OUT: DOW faces revenue challenges December 14, 2008

Last winter’s harsh weather, lagging revenue from licenses compounding DOW’s challenges

The Colorado Division of Wildlife continues to feel the effects of last winter’s record snows.

Storms that pounded Colorado and strained both physical and natural resources now are having a fiscal bite.

A report Thursday to the Colorado Wildlife Commission said the Division of Wildlife is about $3.2 million short this year in revenue from license sales.

The biggest drop was seen in deer licenses.

That $3.2 million includes all hunting and fishing licenses, said Henrietta Turner, head of the DOW license administration section. She cautioned the final deficit might be worse since a few late hunting seasons haven’t wrapped up and some licenses still are being sold.

“Overall we’re down 4.29 percent in license sales,” Turner said. “That’s about 45,000 licenses.”

Big game hunters have been told for years that as Colorado gets closer to capping its big game herds at acceptable levels, hunting opportunities will decline because fewer licenses will be available .

Thursday, Turner told the commission resident elk license sales declined by 2,000 tags (150,658) this year while nonresident elk licenses dropped by 7,000, to 84,755.

Revenue declined by $81,580 for resident license sales and $1.4 million for nonresident licenses.

Deer revenue and license sales also decreased although at a higher rate. Resident hunters purchased 71,000 deer licenses this fall, down from 78,000 in 2007. Nonresident deer hunters dropped from 29,227 in 2007 to 23,541 this fall.

Revenue from resident deer tags dropped 11.5 percent, from $2.15 million in 2007 to $1.9 million this year.

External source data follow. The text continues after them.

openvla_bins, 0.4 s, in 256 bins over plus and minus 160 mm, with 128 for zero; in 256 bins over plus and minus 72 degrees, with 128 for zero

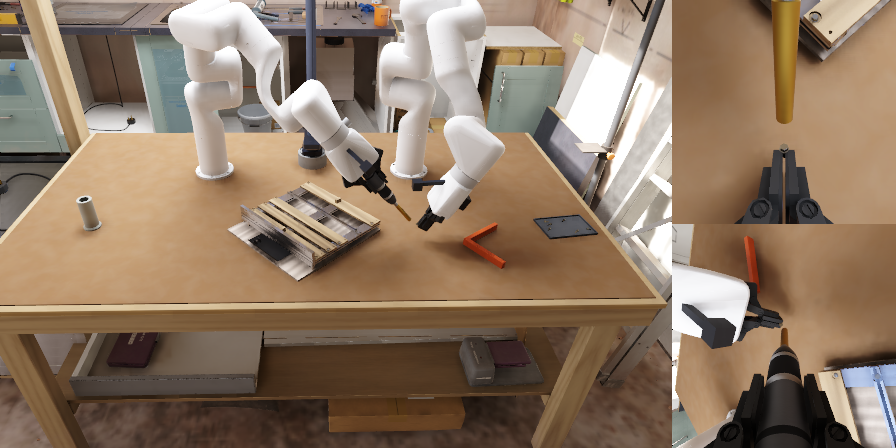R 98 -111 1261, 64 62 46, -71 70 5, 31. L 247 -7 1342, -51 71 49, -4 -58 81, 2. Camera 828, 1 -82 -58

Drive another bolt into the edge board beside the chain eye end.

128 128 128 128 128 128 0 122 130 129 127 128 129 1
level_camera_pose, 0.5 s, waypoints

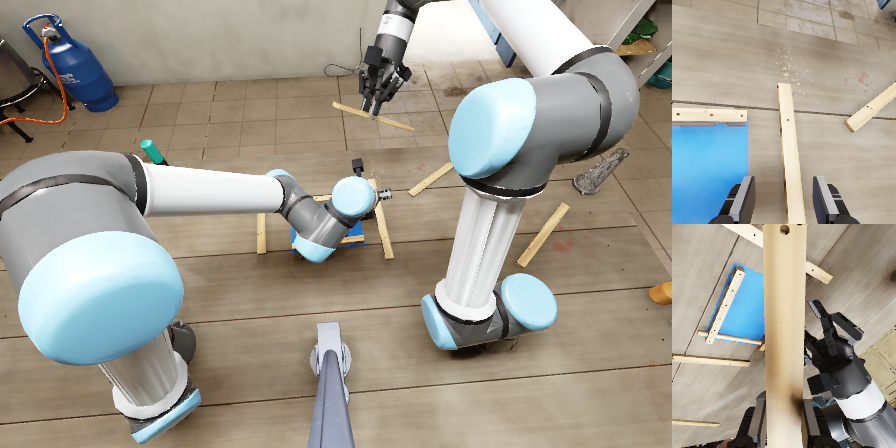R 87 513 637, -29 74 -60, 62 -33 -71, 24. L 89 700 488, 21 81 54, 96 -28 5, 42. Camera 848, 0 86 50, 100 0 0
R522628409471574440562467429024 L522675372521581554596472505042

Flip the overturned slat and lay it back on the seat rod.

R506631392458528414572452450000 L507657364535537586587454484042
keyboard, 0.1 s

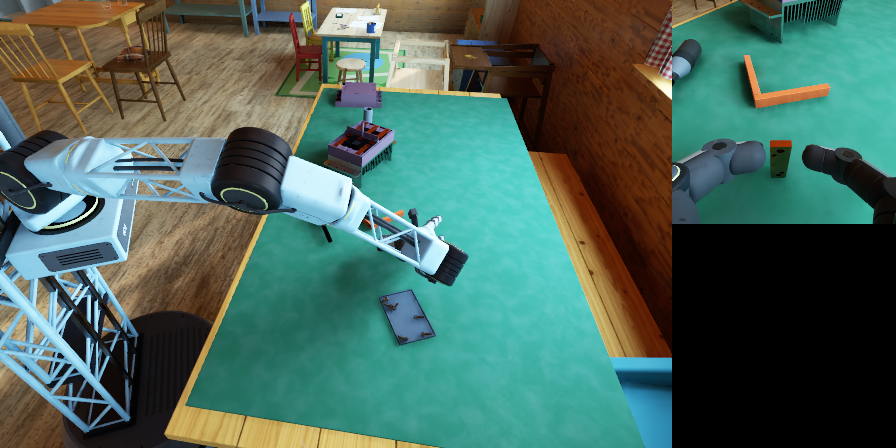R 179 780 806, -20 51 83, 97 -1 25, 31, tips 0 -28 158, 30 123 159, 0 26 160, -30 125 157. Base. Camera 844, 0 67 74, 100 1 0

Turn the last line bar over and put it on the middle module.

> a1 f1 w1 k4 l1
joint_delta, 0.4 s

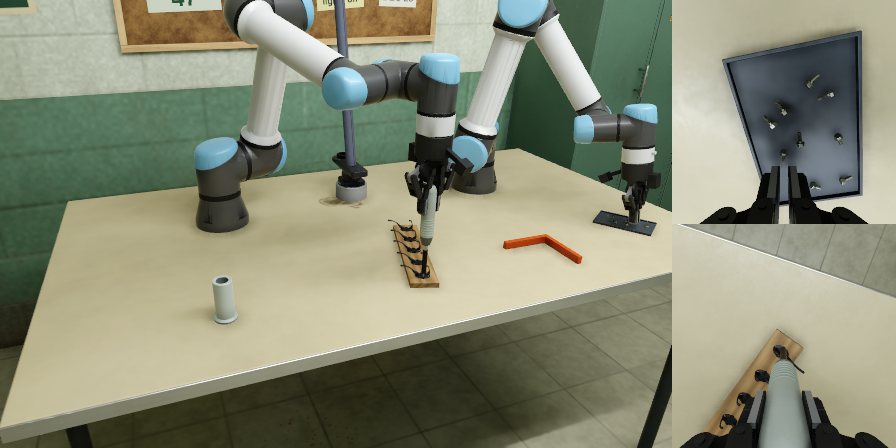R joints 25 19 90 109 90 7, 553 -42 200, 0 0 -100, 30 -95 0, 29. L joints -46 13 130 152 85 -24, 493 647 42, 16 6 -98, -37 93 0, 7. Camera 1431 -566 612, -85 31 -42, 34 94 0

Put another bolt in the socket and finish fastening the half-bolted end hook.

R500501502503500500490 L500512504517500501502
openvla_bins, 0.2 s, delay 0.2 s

Similarly, nonresident license sales dropped 19 percent with revenue declining 18 percent, from $8.5 million to $6.9 million.

Some of the decline likely can be attributed to the sagging economy, said Turner, but also hunters had fewer licenses to buy. In some cases license numbers were cut as herds continue to approach desired population levels. Also, in some places, the DOW has been lowering quotas because the licenses weren’t being sold.

Much of the decline in deer licenses and revenue came from lower license quotas, many of which were a reflection of concerns over the effects of last winter.

In one case, the Gunnison Basin received record snows last winter that spurred a four-month emergency feeding program. In response to pressure from local sportsmen and businesses, the wildlife commission slashed the deer licenses to seven.

“To keep it in context, that’s $3.2 million out of a budget of $100 million,” noted DOW Director Tom Remington. “Some of it’s a calculated decline as we reach population objectives.”

Turner also said pronghorn license sales were up last, a direct result of more licenses being available.

Turner suggested this trend of lower revenues may be here to stay.

“The point of my report is that the division may see declining revenues for a while as license numbers drop to keep herds at objectives,” she said.

Turner also mentioned her office this year refunded 14,000 big game licenses, about 4,000 more than last year. Because hunters don’t have to say why they ask for a refund, there’s no one apparent major cause for the increase in refunds, Turner said.

“But many of the people who responded to our questions mentioned the economy or their jobs as a factor,” she said.

The wildlife commission also is considering some changes in the State Habitat Stamp program.

Habitat stamps are required to use a state wildlife area, and non-license buyers can buy a $5 stamp to get access to these areas.

License buyers usually purchase two stamps, one with a fishing license, the other with a hunting license. This unfairly targets license buyers and the commission is considering dropping the two $5 stamps for one $10 stamp.

The commission also is considering requiring the purchase of a habitat stamp prior to applying for a big-game license. This would prevent non-resident hunters from piling up preference points without contributing to the state’s wildlife programs, Remington told the wildlife commission.